Finance

How to Refinance Your Mortgage for Better Terms

As one of the common debts today, mortgage loans are the choice of many whose dream is to own a real estate property. It is a huge milestone. But this is a huge sum of money, and it may take ages to complete with repayments, especially with a smaller income. An online personal loan can help when you need funds quickly, but it is not the best option.

Ever heard of mortgage refinancing? You can think of refinancing if the home loan isn’t helping in your current financial situation. Luckily, mortgage refinancing shouldn’t be challenging. The process is quite simple as it is the same way of acquiring a mortgage. This approach can be your savior when finances are tight. It can help pay your bills. We have compiled tips to finance a mortgage in this guide.

Take a look.

The meaning of mortgage refinance

 

Mortgage refinance is obtaining a new loan to replace an existing one, either from the same lender or a different one.
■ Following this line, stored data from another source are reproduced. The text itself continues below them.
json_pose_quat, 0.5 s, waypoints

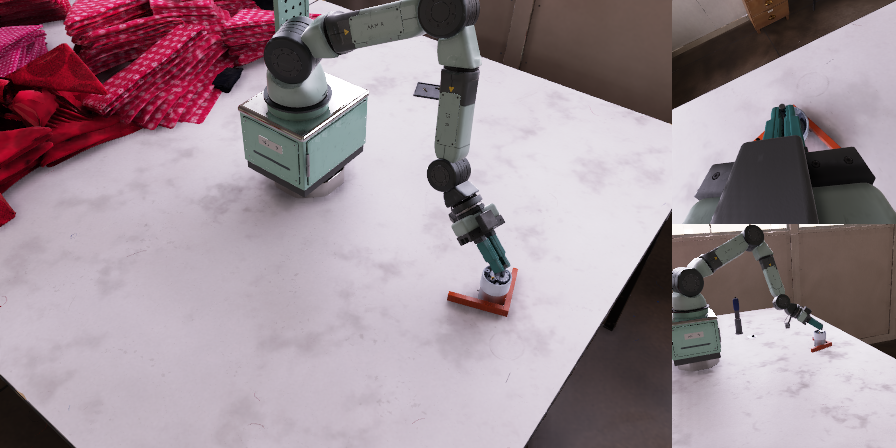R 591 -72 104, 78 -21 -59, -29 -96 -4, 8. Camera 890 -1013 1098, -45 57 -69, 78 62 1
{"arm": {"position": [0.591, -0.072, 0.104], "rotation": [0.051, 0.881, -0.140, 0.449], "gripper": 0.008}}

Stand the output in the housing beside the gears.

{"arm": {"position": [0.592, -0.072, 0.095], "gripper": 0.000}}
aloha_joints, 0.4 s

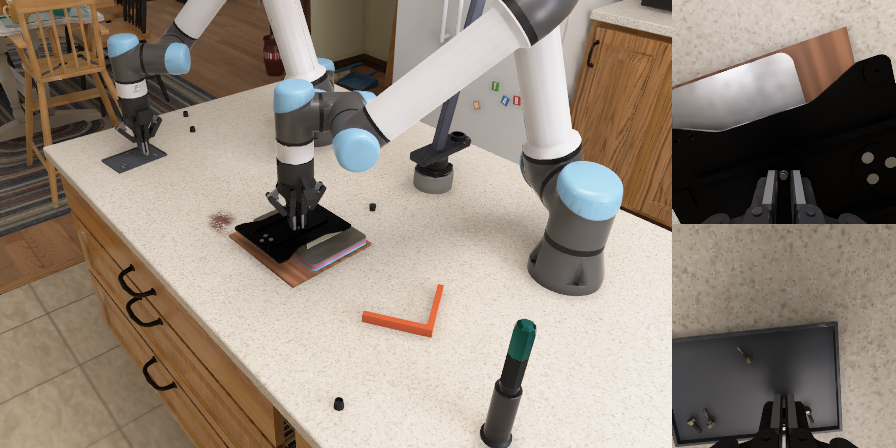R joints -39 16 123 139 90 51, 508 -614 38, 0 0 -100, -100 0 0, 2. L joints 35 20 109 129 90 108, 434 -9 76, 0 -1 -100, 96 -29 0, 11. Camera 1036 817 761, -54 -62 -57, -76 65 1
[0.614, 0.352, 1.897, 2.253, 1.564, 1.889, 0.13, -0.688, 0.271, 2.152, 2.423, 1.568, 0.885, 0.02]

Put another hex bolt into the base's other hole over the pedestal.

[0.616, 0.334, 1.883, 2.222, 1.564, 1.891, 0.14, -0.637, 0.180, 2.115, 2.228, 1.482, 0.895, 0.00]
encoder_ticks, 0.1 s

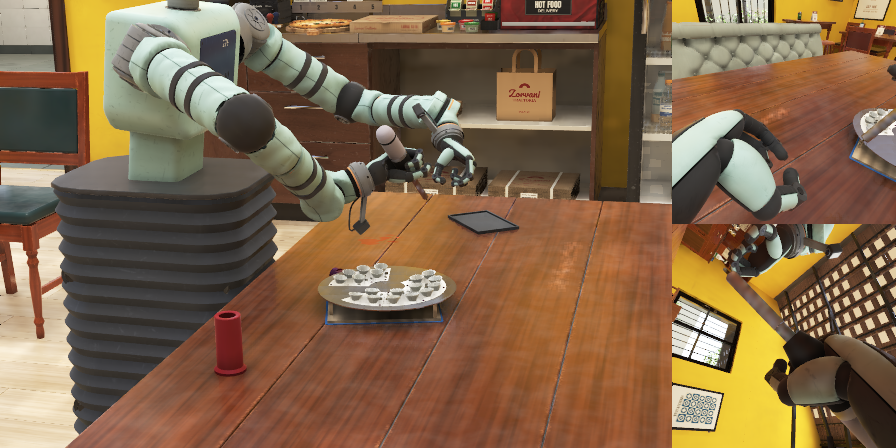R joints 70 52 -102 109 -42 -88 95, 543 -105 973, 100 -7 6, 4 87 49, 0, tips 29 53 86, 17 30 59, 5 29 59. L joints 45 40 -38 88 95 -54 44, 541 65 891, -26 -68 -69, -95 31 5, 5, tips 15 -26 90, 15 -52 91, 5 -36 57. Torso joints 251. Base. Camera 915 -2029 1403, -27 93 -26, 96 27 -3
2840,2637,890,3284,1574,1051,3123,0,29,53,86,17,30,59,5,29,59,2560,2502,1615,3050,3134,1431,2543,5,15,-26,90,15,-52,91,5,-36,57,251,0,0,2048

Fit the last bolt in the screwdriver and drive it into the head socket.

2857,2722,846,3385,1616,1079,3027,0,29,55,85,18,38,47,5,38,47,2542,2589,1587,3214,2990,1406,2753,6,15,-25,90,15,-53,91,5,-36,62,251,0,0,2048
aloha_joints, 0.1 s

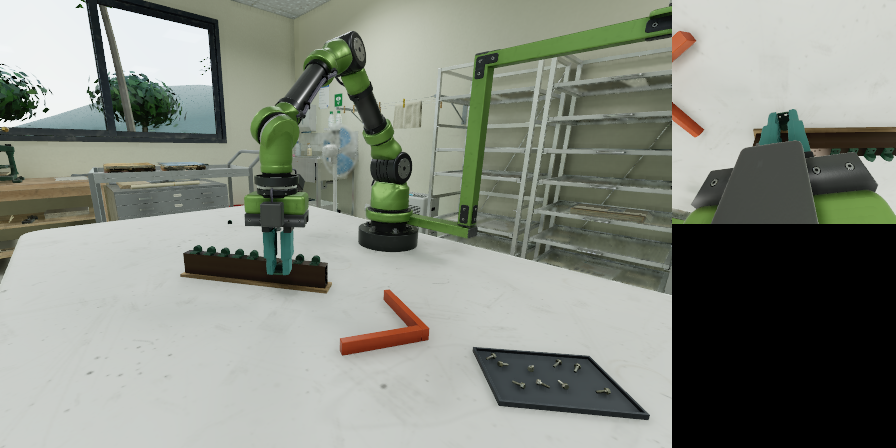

Loan refinancing helps to repay the old loan in full for account closure.

After availing of the new loan, you will be given new terms you will follow until you pay it back in full. Interestingly, you can also refinance this other new loan if you want. The refinancing process is like a cycle if you opt to refinance one loan after the loan and the steps are quite similar to that of securing a mortgage loan. However, many claim it is faster and uncomplicated.

The steps are basically the same. You need to verify credit history, income, current debt, etc. Once approved, a lender gives you specific terms of the loan and the repayment options you can choose from.

A refinance loan isn’t instantaneous as the case of instant personal loan. The process could take days, a month, or even more. The period depends on your property, your financial situation, and the loans involved. Therefore, planning your timeline properly is advised.

Before choosing a lender, shop around to see the kinds of rates and terms other lenders offer. The original lender might not always be the best option.

Tips to Refinance a Mortgage

 

If you are not using the same lender you used to get the old mortgage, the refinancing procedure may vary, though slightly. It’s basically the same steps with little differences if you are using different lenders. In general, these are the steps to start the mortgage refinancing process;

Understand the goal of refinancing

 

Know the main aim you decided to take the refinancing route. This is not an emergency loan to cater for unexpected costs. Think about what you want to achieve. Maybe you want to reduce the current high rate, change the terms of the loan, or just switch to a fixed-rate loan from the variable loan you were having earlier. Perhaps you are thinking of cashing out equity built up from the current property.

Understanding particularly what you will gain through refinancing will help you know the most suitable loan for your needs.

Assess your situation

 

You need to consider various qualifications required to avail the refinancing home loan. The lender will check your credit history & score. Moreover, the payment history and your income will also be considered.

Basically, the equity of that home and the current value is also assessed. This will help the lender know if they can give you a new loan or not. Therefore, before going any further to apply for the loan, remember to factor in these aspects. Review each factor to know where you are and determine if you will be eligible.

A good credit history, a higher income, and lots of equity in the home increased the new approval chances. Conversely, if the score is lower since you received the first home loan, you may not be easily approved for the loan.

Determine if the tenure will change

 

Refinancing can either increase or decrease the repayment period. Let’s say you’ve paid for 10 years the old mortgage loan which had a tenure of 20 years. Now, you want to refinance into another loan with the same tenure of 20 years. You’ll be paying the loan for a total of 30 years. Refinancing the loan into ten years cuts back the total payback period to 20 years.

Look for the best lender

 

Don’t just stick to your current lender. Cast your net wide to find other options. The mortgage interest rates are variable and you can easily get a good deal with lower rates. All you need to do is compare multiple lenders, about 3 offering loans at good terms, and apply through the personal loan app. You can also get a letter for your mortgage pre approval from many lenders and then compare what they offer. In fact, pre-qualifications will enable you to see the amount you may be allowed to borrow. Opt for a lender that suits you.

Know the time it’ll take to recover

 

Knowing the time, it’ll take you to recover that refinancing cost is also important. Otherwise termed as the breakeven point, understanding how fast you can recover is helpful. Normally, the closing costs are origination fees, which range between 2 to 6 percent of your new loan. These costs are usually paid upfront before getting the funds.

To know the time, it’ll take for one to recover the costs of refinancing, divide the total costs by the amount you will save every month. The number you get is the money it will take to recover the costs.